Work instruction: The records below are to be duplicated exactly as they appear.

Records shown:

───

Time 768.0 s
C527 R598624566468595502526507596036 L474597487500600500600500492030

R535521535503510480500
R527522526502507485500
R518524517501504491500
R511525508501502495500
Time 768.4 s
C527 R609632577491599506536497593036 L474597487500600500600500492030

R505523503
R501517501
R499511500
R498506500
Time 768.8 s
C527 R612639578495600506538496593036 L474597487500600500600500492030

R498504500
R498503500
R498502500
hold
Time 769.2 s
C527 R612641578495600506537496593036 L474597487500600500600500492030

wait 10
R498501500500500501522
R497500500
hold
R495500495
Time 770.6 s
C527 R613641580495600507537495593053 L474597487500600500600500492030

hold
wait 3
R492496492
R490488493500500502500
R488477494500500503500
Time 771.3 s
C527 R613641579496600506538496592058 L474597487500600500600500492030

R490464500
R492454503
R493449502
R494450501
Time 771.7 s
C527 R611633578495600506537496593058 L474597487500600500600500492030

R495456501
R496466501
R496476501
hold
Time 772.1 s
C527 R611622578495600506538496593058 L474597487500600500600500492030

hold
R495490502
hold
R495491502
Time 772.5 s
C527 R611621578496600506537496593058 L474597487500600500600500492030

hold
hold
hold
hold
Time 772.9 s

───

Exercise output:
Time 768.0 s
C527 R598624566468595502526507596036 L474597487500600500600500492030

R535521535503510480500
R527522526502507485500
R518524517501504491500
R511525508501502495500
Time 768.4 s
C527 R609632577491599506536497593036 L474597487500600500600500492030

R505523503
R501517501
R499511500
R498506500
Time 768.8 s
C527 R612639578495600506538496593036 L474597487500600500600500492030

R498504500
R498503500
R498502500
hold
Time 769.2 s
C527 R612641578495600506537496593036 L474597487500600500600500492030

wait 10
R498501500500500501522
R497500500
hold
R495500495
Time 770.6 s
C527 R613641580495600507537495593053 L474597487500600500600500492030

hold
wait 3
R492496492
R490488493500500502500
R488477494500500503500
Time 771.3 s
C527 R613641579496600506538496592058 L474597487500600500600500492030

R490464500
R492454503
R493449502
R494450501
Time 771.7 s
C527 R611633578495600506537496593058 L474597487500600500600500492030

R495456501
R496466501
R496476501
hold
Time 772.1 s
C527 R611622578495600506538496593058 L474597487500600500600500492030

hold
R495490502
hold
R495491502
Time 772.5 s
C527 R611621578496600506537496593058 L474597487500600500600500492030

hold
hold
hold
hold
Time 772.9 s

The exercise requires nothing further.